Francis Tyers <fty...@prompsit.com> writes:

> El dj 09 de 08 de 2012 a les 10:35 +0200, en/na Per Tunedal va escriure:
>> Hi,
>> I consider Apertium suitable for translating the pair Swedish -
>> Norwegian for the following reasons:
>> 
>> 1. They are closely related.
>>  
>> 2. You don't have an abundance of free bilingual resources, as Norway
>> doesn't belong to EU. Thus, a statistical approach would be difficult.
>> 
>> 3. You might use a level 1 translation (without constraint grammar),
>> like the pair Swedish - Danish. In that case, you could make the
>> translation usable for a wide audience by adding the pair to Apertium
>> Caffeine and the new OmegaT plug-in.
>
> In any case there is no free constraint grammar of Swedish currently 
> available.
>
>> Is anyone working with the pair for the moment? I might start some work
>> to begin familiarizing me with Apertium.
>
> No-one is currently working on the pair.
>
>> Some considerations:
>> 
>> A. Written Norwegian is in fact two different languages; Bokmål (nb) and
>> Nynorsk (nn). If I simplify a lot, the former is basically Danish
>> written by Norwegians (some words are completely different from Danish)
>> and the later is a codification of the spoken traditional Norwegian
>> (different words and a more complicated grammar). Both languages are
>> official in Norway, but some variant is preferred in certain areas and
>> by certain individuals. However, Bokmål is the dominating variant (80-90
>> %).
>> 
>> How to handle this, when translating from Norwegian to Swedish?
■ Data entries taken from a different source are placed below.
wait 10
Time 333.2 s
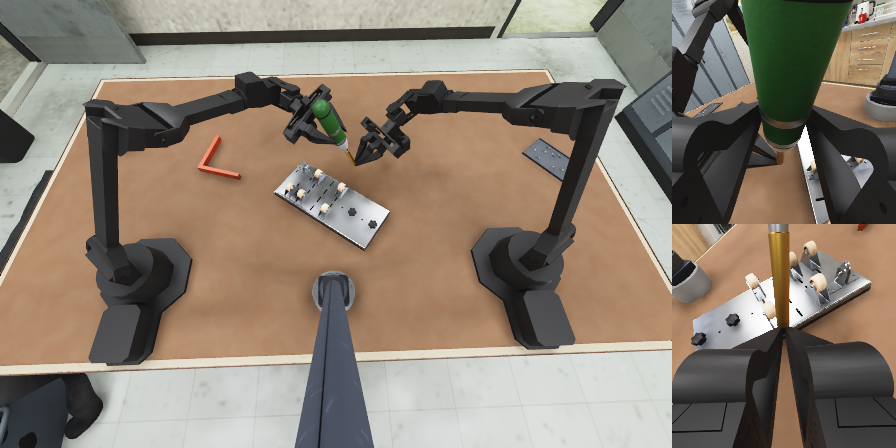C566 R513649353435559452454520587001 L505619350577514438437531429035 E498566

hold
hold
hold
If a
>> user encounters some text in Norwegian, he doesn't know if it's Bokmål
>> or Nynorsk. He just surfed to some page with some interesting facts
>> about bird watching, cod fishing, hiking in the mountains or what ever
>> he is interested in. He just wants to translate the content.

What you're describing is gisting/translation for understanding; I can't
imagine gisting MT would be very useful for sv-nb/nn (and I suspect
people would use Google for that anyway). But with these closely related
languages, it's possible to get to a standard good enough for
post-editing (pre-publishing), e.g. with OmegaT as you mentioned, and in
that case the users definitely know which language it is already.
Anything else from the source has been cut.